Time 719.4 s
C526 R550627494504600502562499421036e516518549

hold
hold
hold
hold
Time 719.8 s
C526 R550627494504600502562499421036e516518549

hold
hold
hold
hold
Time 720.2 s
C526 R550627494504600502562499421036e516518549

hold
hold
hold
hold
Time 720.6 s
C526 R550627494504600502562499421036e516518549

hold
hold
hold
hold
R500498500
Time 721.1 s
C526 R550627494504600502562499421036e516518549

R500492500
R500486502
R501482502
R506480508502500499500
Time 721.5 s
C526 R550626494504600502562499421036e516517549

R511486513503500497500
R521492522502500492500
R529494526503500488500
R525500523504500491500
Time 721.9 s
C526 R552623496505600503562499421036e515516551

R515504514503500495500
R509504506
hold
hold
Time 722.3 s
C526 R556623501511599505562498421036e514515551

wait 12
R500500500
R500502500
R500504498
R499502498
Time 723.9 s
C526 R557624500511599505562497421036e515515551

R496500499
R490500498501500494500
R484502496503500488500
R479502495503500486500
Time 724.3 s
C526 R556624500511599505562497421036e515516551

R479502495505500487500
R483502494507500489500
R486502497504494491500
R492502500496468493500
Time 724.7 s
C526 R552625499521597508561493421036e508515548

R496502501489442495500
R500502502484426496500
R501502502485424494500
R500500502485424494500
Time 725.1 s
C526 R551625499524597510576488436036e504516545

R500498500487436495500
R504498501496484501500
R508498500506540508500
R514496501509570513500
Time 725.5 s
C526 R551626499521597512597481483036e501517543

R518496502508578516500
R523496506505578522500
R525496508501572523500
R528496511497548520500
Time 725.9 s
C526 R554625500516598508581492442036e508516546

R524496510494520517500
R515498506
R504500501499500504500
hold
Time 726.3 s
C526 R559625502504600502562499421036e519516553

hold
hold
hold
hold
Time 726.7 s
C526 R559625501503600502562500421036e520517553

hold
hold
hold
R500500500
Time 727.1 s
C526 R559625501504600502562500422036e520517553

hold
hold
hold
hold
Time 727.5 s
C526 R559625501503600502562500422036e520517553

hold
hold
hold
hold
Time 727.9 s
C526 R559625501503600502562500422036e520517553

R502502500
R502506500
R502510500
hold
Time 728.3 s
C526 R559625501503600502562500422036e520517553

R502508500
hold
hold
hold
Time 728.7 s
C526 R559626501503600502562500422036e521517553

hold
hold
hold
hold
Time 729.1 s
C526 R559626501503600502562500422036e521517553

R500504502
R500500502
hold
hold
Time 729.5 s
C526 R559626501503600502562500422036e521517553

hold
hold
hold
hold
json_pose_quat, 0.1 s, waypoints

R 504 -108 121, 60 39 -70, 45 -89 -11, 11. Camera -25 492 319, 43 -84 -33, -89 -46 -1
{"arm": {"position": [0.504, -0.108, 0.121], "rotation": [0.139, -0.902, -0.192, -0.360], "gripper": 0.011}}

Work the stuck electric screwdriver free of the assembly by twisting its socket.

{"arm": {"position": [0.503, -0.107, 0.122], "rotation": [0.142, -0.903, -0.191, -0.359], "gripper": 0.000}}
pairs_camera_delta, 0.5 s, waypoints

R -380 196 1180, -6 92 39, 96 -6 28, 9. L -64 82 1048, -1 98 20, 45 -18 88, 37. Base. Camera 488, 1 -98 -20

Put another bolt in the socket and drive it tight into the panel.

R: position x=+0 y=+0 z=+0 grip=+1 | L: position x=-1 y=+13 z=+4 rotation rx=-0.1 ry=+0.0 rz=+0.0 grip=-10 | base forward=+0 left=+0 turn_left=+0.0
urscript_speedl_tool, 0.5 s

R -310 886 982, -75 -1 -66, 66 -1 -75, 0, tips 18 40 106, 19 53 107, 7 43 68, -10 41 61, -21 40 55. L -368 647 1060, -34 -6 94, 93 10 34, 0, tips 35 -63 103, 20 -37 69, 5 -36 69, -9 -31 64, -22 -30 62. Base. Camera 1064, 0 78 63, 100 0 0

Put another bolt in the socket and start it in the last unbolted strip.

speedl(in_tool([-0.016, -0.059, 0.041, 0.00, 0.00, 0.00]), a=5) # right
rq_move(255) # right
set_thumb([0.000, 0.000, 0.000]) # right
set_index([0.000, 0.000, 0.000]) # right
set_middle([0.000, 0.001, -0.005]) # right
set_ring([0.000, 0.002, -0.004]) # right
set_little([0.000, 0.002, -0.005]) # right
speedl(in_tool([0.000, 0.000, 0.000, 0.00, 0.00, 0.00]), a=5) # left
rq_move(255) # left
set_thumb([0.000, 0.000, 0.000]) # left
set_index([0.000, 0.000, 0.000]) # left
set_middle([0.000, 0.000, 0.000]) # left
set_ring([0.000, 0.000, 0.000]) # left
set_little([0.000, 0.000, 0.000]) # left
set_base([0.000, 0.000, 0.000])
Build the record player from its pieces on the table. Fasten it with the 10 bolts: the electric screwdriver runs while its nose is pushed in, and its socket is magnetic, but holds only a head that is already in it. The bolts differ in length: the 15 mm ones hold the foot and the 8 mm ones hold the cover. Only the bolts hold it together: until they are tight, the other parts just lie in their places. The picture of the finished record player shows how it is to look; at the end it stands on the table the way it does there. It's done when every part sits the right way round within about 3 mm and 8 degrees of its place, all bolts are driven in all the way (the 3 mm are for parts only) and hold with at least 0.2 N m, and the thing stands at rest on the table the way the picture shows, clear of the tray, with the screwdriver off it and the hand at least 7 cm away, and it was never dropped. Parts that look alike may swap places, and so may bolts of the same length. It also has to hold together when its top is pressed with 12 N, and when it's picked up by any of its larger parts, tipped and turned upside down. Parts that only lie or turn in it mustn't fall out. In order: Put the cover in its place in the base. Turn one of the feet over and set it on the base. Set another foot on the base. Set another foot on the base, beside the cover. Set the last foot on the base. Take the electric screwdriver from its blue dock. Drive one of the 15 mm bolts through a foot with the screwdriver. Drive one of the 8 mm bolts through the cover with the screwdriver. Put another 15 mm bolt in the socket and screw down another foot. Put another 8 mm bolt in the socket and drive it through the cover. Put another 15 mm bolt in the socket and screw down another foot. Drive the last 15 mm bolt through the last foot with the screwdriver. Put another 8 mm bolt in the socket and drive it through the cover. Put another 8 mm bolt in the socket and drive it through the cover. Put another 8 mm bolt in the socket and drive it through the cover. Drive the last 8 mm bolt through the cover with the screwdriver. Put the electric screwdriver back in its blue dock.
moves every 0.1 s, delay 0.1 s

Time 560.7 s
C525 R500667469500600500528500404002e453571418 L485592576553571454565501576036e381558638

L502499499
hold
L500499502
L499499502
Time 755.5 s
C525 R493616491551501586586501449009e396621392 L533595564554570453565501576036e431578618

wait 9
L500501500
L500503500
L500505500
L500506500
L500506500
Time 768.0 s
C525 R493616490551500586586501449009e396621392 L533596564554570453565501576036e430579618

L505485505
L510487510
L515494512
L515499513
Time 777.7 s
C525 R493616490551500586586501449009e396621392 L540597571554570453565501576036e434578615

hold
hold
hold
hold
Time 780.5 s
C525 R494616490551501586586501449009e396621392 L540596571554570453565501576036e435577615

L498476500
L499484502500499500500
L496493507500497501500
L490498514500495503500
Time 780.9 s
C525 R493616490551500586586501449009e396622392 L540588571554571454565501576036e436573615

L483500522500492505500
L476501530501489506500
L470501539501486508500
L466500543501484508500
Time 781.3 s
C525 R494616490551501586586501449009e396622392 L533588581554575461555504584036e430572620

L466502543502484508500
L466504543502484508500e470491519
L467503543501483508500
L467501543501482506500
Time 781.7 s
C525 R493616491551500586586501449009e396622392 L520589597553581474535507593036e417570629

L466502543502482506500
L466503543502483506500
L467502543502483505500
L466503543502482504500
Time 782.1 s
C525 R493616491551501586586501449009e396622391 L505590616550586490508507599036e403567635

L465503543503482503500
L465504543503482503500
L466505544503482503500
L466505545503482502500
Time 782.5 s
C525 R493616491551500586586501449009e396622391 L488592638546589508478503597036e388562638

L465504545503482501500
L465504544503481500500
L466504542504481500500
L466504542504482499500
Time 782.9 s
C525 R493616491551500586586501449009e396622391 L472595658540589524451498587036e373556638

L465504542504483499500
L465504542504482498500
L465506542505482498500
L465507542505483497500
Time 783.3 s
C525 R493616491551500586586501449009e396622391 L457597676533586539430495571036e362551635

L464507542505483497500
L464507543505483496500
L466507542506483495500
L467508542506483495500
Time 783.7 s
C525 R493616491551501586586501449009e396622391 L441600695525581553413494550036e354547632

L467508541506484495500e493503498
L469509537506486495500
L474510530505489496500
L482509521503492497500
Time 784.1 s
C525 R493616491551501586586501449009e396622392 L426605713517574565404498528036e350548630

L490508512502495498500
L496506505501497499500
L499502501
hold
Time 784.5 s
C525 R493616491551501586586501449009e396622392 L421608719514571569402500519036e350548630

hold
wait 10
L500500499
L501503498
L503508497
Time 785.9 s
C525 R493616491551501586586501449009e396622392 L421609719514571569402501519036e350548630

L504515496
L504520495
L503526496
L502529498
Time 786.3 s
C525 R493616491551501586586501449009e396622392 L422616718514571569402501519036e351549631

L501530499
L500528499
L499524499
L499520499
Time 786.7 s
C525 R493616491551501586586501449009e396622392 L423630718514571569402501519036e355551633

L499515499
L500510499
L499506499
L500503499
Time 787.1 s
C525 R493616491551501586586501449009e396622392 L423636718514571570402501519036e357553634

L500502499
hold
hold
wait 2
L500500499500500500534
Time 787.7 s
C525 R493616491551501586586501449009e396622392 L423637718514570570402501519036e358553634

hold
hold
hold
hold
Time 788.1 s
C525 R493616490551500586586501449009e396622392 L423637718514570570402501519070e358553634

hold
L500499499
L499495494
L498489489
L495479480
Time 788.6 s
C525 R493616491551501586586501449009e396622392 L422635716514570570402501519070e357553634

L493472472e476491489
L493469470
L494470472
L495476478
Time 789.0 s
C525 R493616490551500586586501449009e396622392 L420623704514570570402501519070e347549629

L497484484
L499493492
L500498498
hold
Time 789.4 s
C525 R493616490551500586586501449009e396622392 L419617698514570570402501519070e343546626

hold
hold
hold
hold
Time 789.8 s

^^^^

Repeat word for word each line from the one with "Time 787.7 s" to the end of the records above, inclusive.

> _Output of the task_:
Time 787.7 s
C525 R493616491551501586586501449009e396622392 L423637718514570570402501519036e358553634

hold
hold
hold
hold
Time 788.1 s
C525 R493616490551500586586501449009e396622392 L423637718514570570402501519070e358553634

hold
L500499499
L499495494
L498489489
L495479480
Time 788.6 s
C525 R493616491551501586586501449009e396622392 L422635716514570570402501519070e357553634

L493472472e476491489
L493469470
L494470472
L495476478
Time 789.0 s
C525 R493616490551500586586501449009e396622392 L420623704514570570402501519070e347549629

L497484484
L499493492
L500498498
hold
Time 789.4 s
C525 R493616490551500586586501449009e396622392 L419617698514570570402501519070e343546626

hold
hold
hold
hold
Time 789.8 s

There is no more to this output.